Я проявляю попытку ответить, но она меня перекрикивает:

— Не надо! Я знаю всё, что ты хочешь мне сказать! Я наивная дура! Мной бессовестно пользуются! Я никогда не смогу спасти её! Я всё это сама знаю! И, наверное, я и правда беспросветная дура, раз добровольно просираю свою жизнь! Но это мой выбор! Моё решение! Я не уеду! Не брошу ее одну! И ты меня не заставишь! И никто не сможет заставить! Никогда! — её голос срывается от воинственных криков, и я не выдерживаю: сгребаю в кольцо своих рук и намертво прижимаю к себе, перенимая вибрации ее подрагивающего тела, в надежде следом суметь перенять и весь гнев.

— Маленькая моя, успокойся, — аккуратно поглаживаю ей спину и, сука, ощущаю себя правителем мира, когда чувствую, как немного посопротивлявшись, она цепко обнимает меня в ответ.

— Я успокоюсь, если ты перестанешь затрагивать эту тему, — тяжело дыша, бурчит малышка, уткнувшись щекой мне в грудь.

— Я не хочу злить тебя, Ники, как и принуждать тебя к чему-то, но я ни за что не оставлю тебя в этом городе. И это уже моё решение, которое ты должна принять, — до предела смягчив голос, проговариваю я и слышу в ответ её горячий шёпот:

— А ты должен принять, что я её не брошу.

— Тебе и не нужно её бросать, Ники.
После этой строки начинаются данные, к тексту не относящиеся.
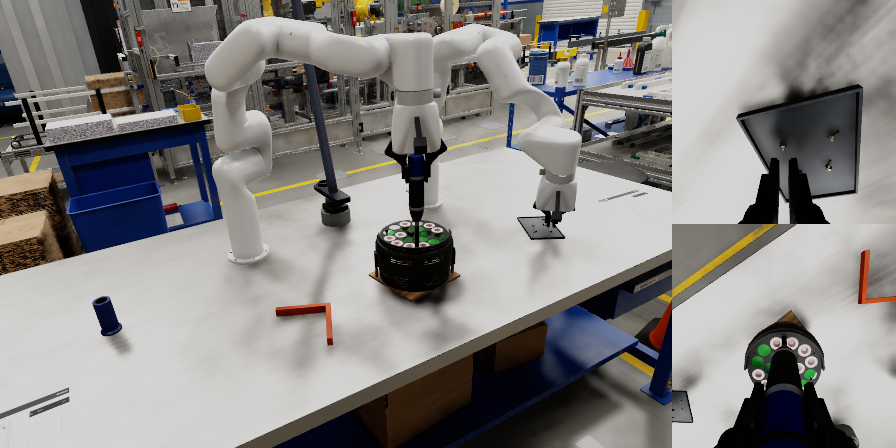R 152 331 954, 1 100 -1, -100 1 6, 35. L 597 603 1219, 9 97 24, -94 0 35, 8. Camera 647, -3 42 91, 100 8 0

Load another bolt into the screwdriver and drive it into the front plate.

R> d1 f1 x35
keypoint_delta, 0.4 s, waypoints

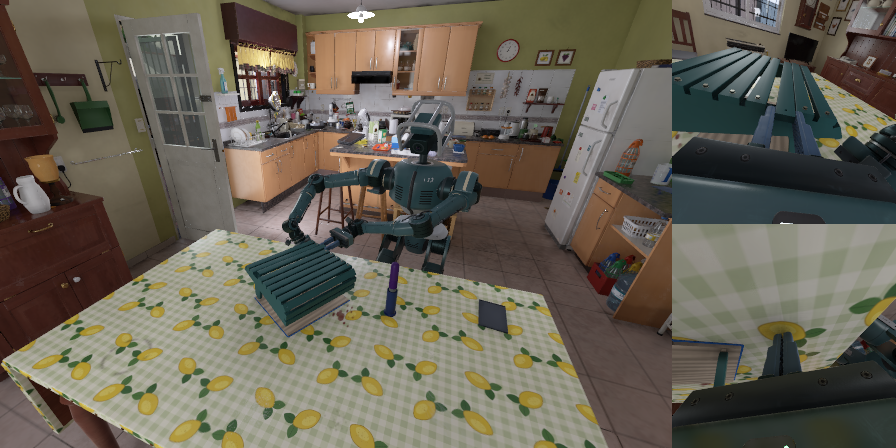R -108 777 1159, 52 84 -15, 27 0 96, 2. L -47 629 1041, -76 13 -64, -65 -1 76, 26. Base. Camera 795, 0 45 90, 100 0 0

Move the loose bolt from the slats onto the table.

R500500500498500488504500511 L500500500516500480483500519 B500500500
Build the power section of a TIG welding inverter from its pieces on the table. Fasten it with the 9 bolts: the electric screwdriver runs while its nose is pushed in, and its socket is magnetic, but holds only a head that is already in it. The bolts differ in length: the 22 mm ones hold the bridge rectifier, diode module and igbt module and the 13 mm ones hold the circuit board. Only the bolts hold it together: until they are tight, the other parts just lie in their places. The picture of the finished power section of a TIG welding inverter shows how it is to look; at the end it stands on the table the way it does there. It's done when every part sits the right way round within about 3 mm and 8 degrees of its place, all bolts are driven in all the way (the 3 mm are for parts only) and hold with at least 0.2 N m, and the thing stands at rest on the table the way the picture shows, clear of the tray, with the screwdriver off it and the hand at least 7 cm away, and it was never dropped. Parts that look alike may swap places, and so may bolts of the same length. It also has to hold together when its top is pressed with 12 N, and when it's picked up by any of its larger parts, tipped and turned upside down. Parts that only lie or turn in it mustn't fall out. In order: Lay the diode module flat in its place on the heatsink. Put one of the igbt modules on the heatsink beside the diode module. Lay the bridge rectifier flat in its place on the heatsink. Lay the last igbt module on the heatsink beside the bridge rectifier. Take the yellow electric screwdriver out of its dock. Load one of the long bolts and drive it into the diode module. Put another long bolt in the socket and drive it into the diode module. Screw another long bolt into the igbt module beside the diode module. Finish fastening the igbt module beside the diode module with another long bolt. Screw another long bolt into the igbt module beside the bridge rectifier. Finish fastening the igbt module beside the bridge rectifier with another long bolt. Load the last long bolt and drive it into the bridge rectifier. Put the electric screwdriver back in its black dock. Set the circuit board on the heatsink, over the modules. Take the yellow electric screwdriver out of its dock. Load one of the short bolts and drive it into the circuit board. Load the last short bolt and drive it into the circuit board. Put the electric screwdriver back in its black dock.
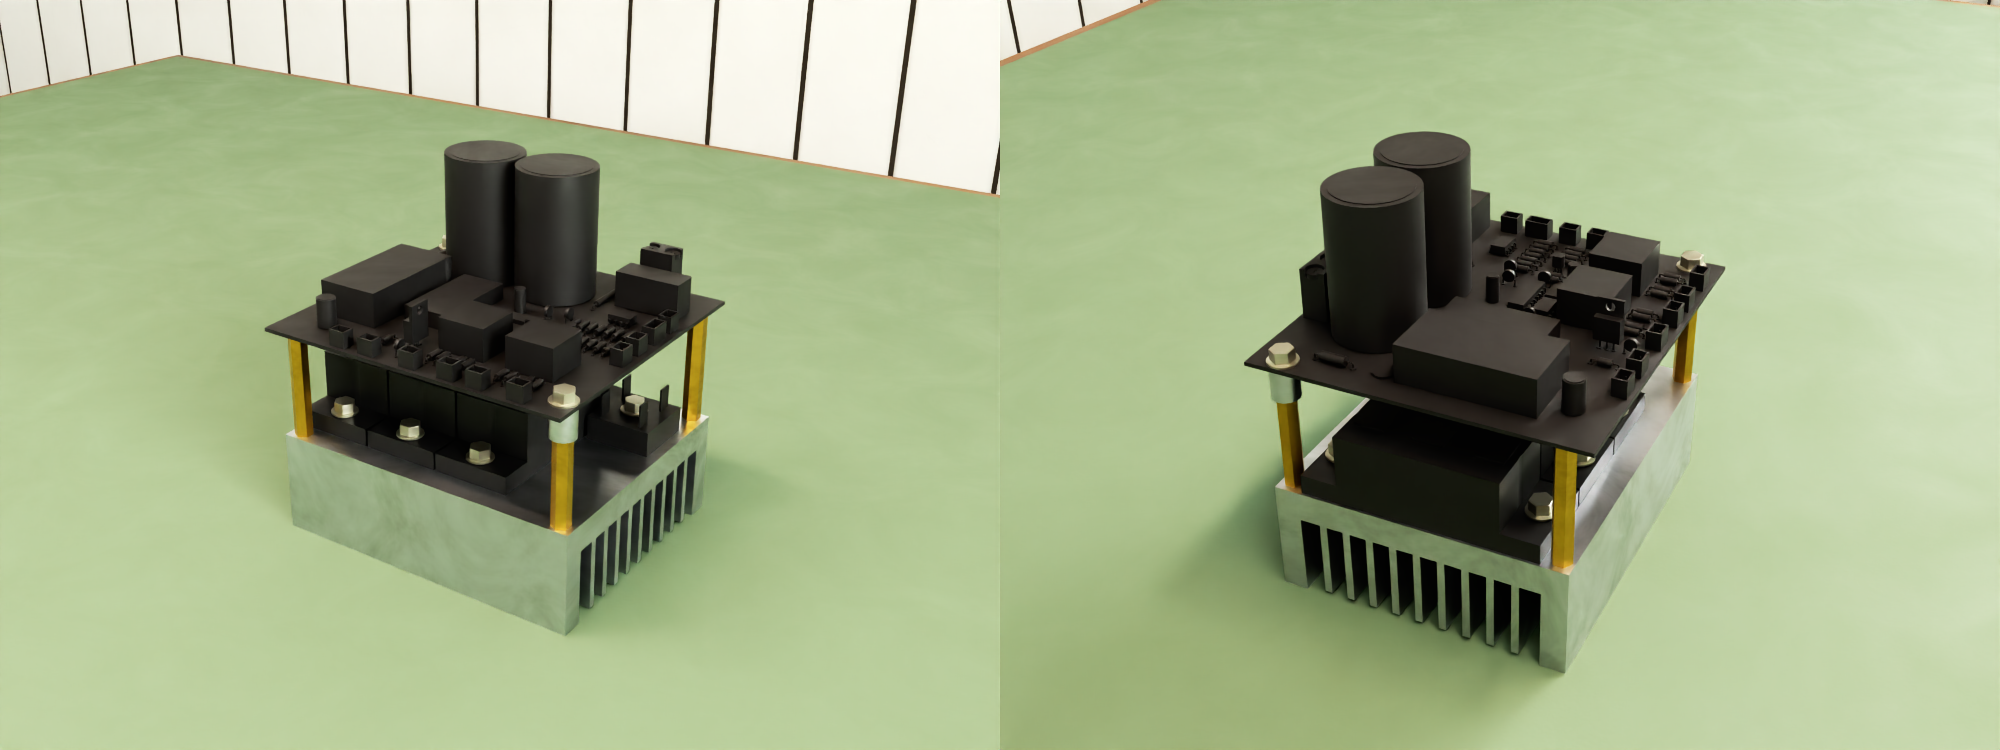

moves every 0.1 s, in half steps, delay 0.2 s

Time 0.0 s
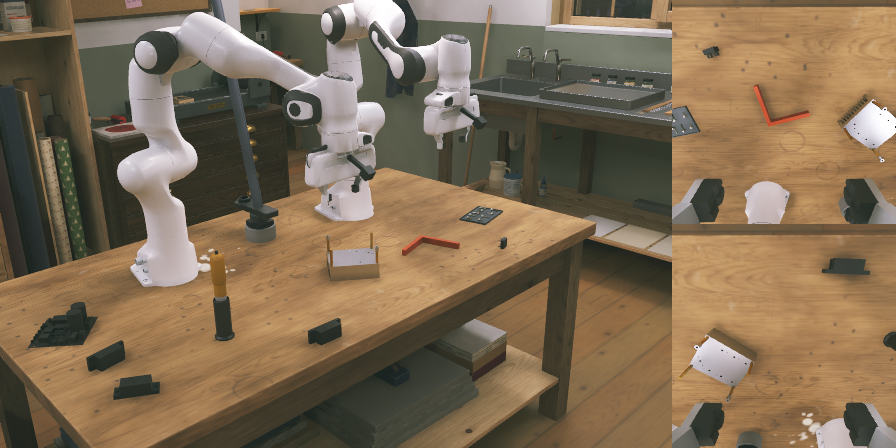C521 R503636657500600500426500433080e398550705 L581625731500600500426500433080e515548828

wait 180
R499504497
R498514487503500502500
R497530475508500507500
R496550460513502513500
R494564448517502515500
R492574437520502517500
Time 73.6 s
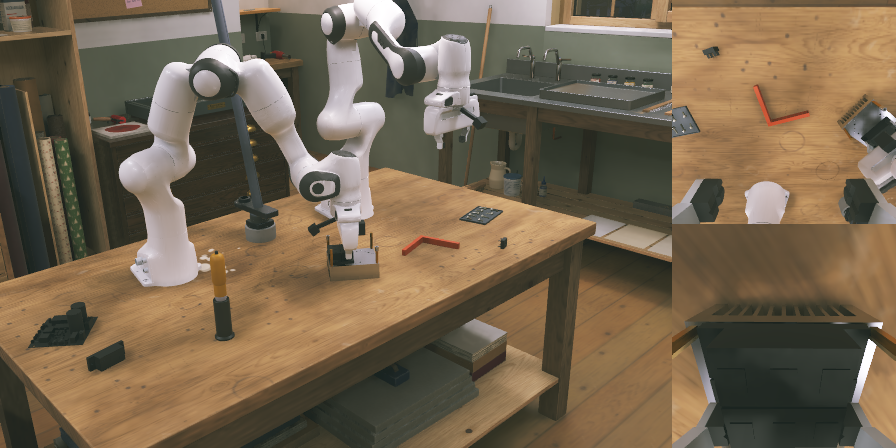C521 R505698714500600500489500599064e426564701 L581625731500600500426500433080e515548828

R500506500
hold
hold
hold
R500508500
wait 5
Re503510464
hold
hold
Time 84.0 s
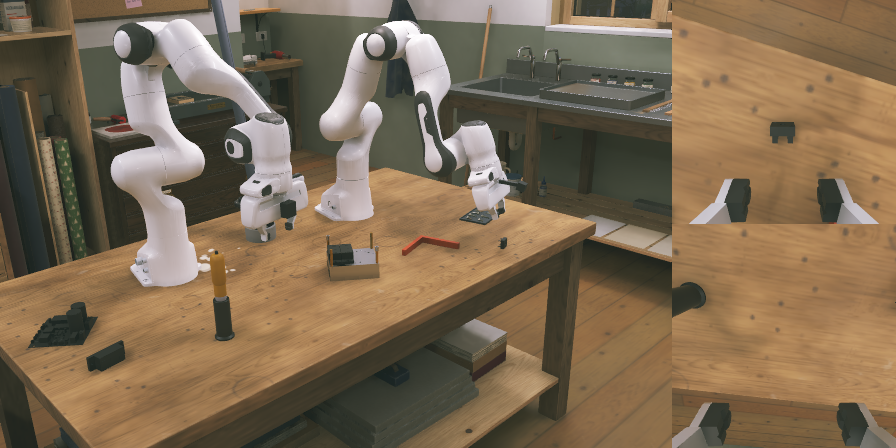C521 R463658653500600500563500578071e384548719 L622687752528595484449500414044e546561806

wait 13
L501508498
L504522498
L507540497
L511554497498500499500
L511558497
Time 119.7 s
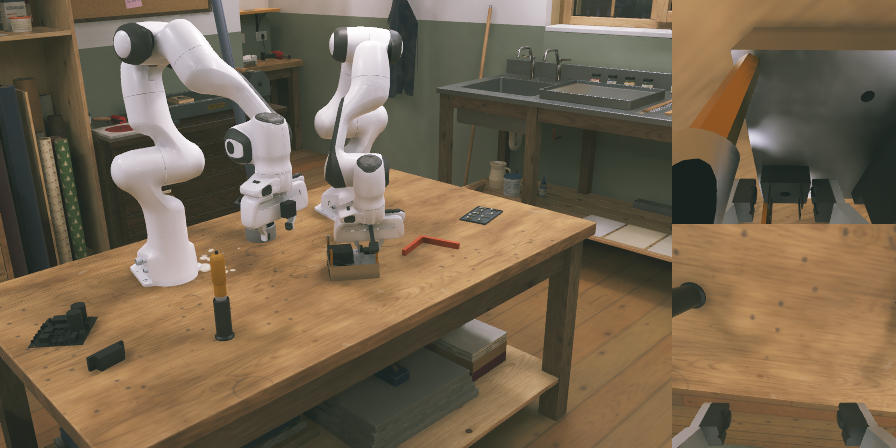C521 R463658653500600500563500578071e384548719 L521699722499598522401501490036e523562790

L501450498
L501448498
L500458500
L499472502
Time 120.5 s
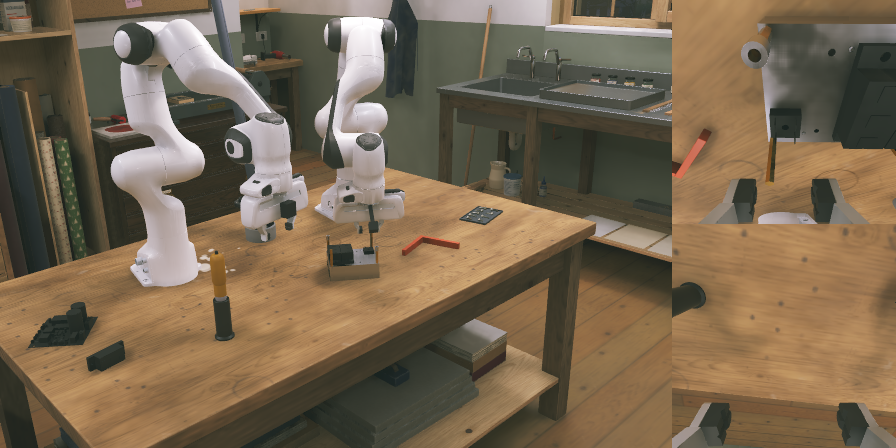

Но и находиться с ней рядом каждый день нет совершенно никакого смысла. Ты можешь жить той жизнью, о какой всегда мечтала: учиться в лучшей академии, танцевать, развлекаться, знакомиться с новыми людьми, узнавать другой город. Ты всё это можешь, а мама никуда не денется. Хочешь, я буду высылать ей деньги на жизнь, если тебе от этого станет легче? А ещё ты сможешь навещать её хоть каждые выходные. Расстояние не малое, но со временем я смогу позволить покупать тебе авиабилеты, и тогда это вообще будет проще простого.

— Что ты такое говоришь? — её изумлённое дыхание опаляет мне кожу.

— Я говорю о том, что возможно воплотить в реальность. Ты и маму не бросишь, и сама начнешь жить. Тебе ничто не мешает это сделать. И я тебе в этом помогу, главное, доверься мне, и вот увидишь — у нас всё получится, — заверяю я абсолютно искренне. Ведь если вы уже успели меня хорошо узнать, я никогда не говорю того, во что сам не верю.

Безусловно, её мать не заслуживает ни крупицы заботы дочери, как и её вероятных будущих мотаний между городами. И уж тем более она не заслуживает денег, которые придется ей посылать, чтобы не померла от голода… а точнее не засохла без алкоголя на пару со своим бездарным мужиком. Но если эта цена за убеждение Николины покинуть город, то я готов содержать этих алкоголиком и платить сколько угодно. С новой работой — это будет вполне выполнимо.

— Ты меня слышала, Ники? — интересуюсь, когда малышка подозрительно долго не отвечает мне, совсем затихнув в моих объятиях.

— Слышала, — и по отстранённой интонации голоса понимаю, что она явно обдумывает моё предложение.

— Поделиться мыслями не хочешь? — спустя ещё пару минут тишины спрашиваю я, и лишь тогда Николь отстраняется и поднимает сверкающий влагой взгляд на меня.

— Я думаю о том, что нельзя быть настолько хорошим, как ты, Остин. Это же просто должно быть запрещено законом, — удивляет она своей ироничной фразой, что никак не вяжется с её грустным лицом.